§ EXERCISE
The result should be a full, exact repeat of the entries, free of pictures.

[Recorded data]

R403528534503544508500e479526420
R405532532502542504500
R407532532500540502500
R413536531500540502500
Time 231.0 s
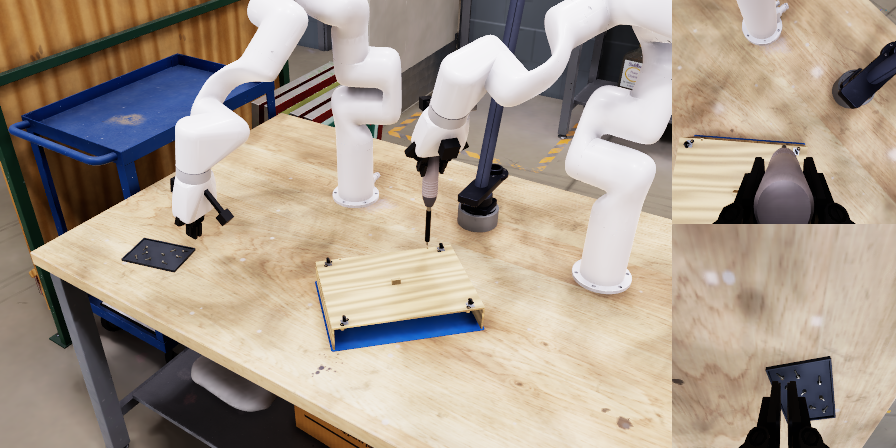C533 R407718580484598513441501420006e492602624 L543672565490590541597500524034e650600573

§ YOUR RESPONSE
R403528534503544508500e479526420
R405532532502542504500
R407532532500540502500
R413536531500540502500
Time 231.0 s
C533 R407718580484598513441501420006e492602624 L543672565490590541597500524034e650600573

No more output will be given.